而——
再仔细看了看那字里行间的关怀,却又分外舍不得?
似乎能想到那日他的疲倦是不是也没有好好休息?
公批改了一天,还陪她胡闹。
翌日清晨又那般早的出了门去——
又有没有时间补觉?
而信笺的最后,他又写了个不准。
似乎落笔有些犹豫,最终也没落下笔来?
她能想到他仓促间皱眉提笔写字,坐在床边桌案一边看着她,一边神色纠结苦思冥想——
那字龙飞凤舞,最后却将那最后一条不准划了去?
霸道补一句……
不准不想我!
东方雁:……
记得最初看到这封信她也愣然了一瞬,看见这最后一句……
看一次一次无语!
她心里忍不住大骂——
我去你娘的谁有空想你!你觉得我很闲吗?!蛇精病!
然而——
她真的很闲……
而且……
没有他的日子,似乎更闲了……
她觉得自己快要成了蛇精病,每每看到这一句如此无语,却似乎也能想到他的笑声他的身影的音容笑貌,低低叮嘱细细嘱咐?
如、在、眼、前。
而她,整日对着一张破纸条空寄相思?!
!!!
什么时候她东方雁也是那般儿女情长的人了?
……
时光如水。
这日子一天天热起来,便再穿不哪微厚的春装,她一身清凉,随意轻轻挂着一袭薄纱,那不经意露出的肌肤却还有轻红淡淡许久不曾褪去?

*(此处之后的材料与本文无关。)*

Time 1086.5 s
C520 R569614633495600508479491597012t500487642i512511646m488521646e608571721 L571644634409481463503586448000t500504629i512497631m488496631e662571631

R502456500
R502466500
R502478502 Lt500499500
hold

让人难以忘怀那夜险些失控,她却不知道最后究竟发生了什么——
似乎记忆出现了留白,让人无处可寻。
然而——
忍了又忍,她终究是个闲不住的性子,于是也不顾一群人怪的眼光?
她麻利换回了男装!一身月白色衣袍翩跹,走出了王府~
那月白也是轻软,却不透亮,好歹是遮住了那满身挥之不去的暧昧痕迹?
天知道她那天早在房里纠结了多久!
他的纸条,用一根簪子压在了书桌,而那根簪子也是分外的眼熟,发现的同时她心里也是一暖——
那银簪羽雁高飞,脚掌处系挂银铃一枚,尾羽长长飘落,细银丝缕,恍惚看来便也如同凤尾,昂扬清呖?
看款式……
恍惚便有些熟悉。
那是多久之前,似乎……
是她回来王都不久?
她依稀记得,是那日参加那春亭湖畔小姐们的无聊聚会,一顿灌酒一片刁难,被她借着酒劲一一打脸绝无落空!她了马车倒头睡,又是谁似有若无气息淡淡将她拢在怀?
细心拆了银簪,让她安然酣眠——
越发……
沉静?
恍惚是谁,那影子影影绰绰未曾看清,又看不见摸不着,却又无时不刻角角落落的存在着,一张大无声笼罩而下,缓缓收,直到将她罩如——
此时再挣,便再也挣脱不得。
纠葛自何处生?缘分自何处始?
一颗芳心何时交付再难掌握?如今人在这里,心在这里,却仿佛只剩跳动——
胸腔里只有一片虚无,随着谁身影远去,无心牵挂了去?
此时——
小径。
司马玄骑在马,袖底,是她的手链难舍的挂在腕?
轻凉,又微暖。
黑曜石自生凉意,也被体温焐热。